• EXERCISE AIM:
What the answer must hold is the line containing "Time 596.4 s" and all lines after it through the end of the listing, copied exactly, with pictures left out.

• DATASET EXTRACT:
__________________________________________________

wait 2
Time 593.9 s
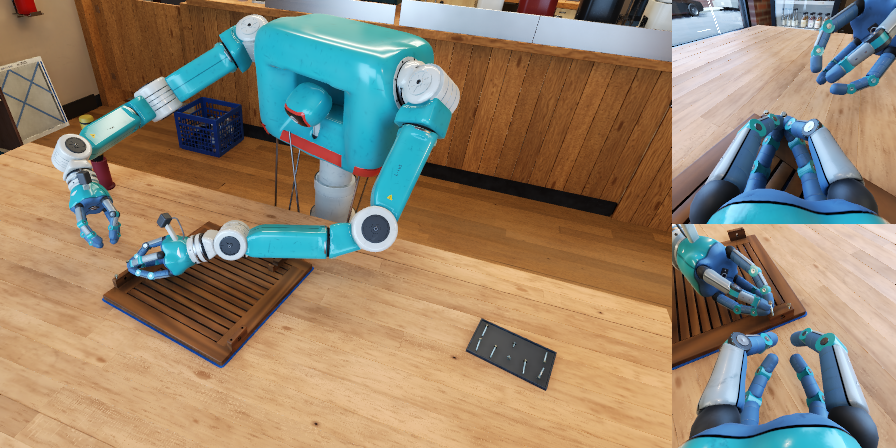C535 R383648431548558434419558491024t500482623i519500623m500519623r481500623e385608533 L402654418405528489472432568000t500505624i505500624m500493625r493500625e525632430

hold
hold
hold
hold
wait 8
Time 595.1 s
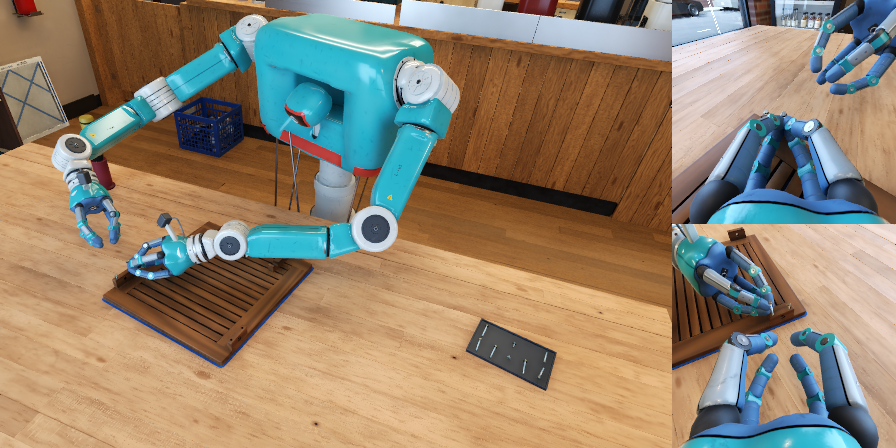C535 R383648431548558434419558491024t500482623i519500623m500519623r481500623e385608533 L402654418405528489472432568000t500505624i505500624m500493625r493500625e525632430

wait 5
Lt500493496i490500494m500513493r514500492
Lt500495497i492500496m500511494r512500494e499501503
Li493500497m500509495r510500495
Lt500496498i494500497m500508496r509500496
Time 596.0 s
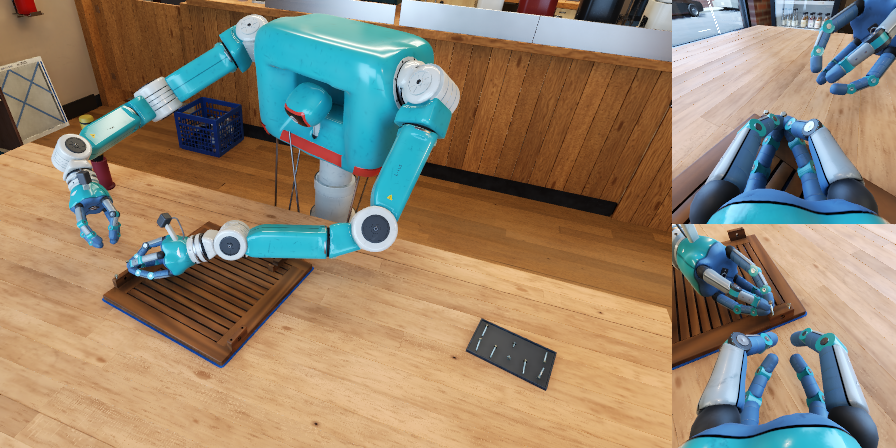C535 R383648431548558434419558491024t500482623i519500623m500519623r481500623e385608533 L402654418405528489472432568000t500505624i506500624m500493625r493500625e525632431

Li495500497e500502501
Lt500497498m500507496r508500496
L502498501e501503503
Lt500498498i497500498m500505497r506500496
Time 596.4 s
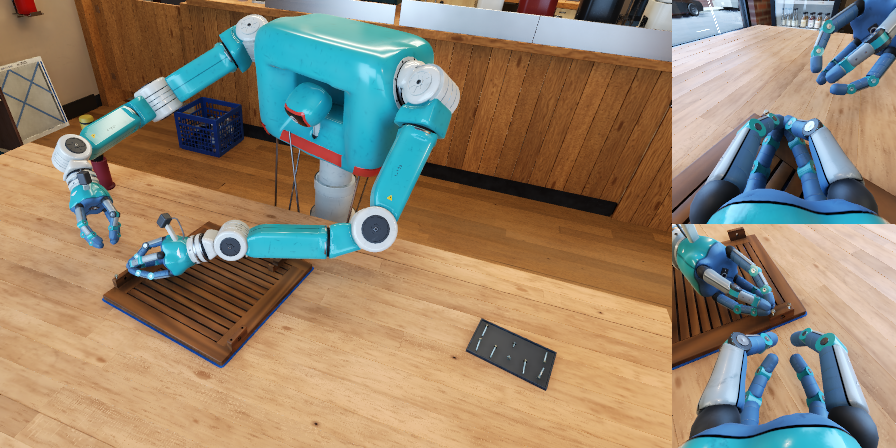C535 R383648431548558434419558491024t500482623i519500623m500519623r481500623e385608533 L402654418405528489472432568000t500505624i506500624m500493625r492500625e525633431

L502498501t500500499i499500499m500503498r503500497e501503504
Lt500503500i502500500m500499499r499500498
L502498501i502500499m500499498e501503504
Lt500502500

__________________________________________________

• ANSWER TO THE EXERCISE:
Time 596.4 s
C535 R383648431548558434419558491024t500482623i519500623m500519623r481500623e385608533 L402654418405528489472432568000t500505624i506500624m500493625r492500625e525633431

L502498501t500500499i499500499m500503498r503500497e501503504
Lt500503500i502500500m500499499r499500498
L502498501i502500499m500499498e501503504
Lt500502500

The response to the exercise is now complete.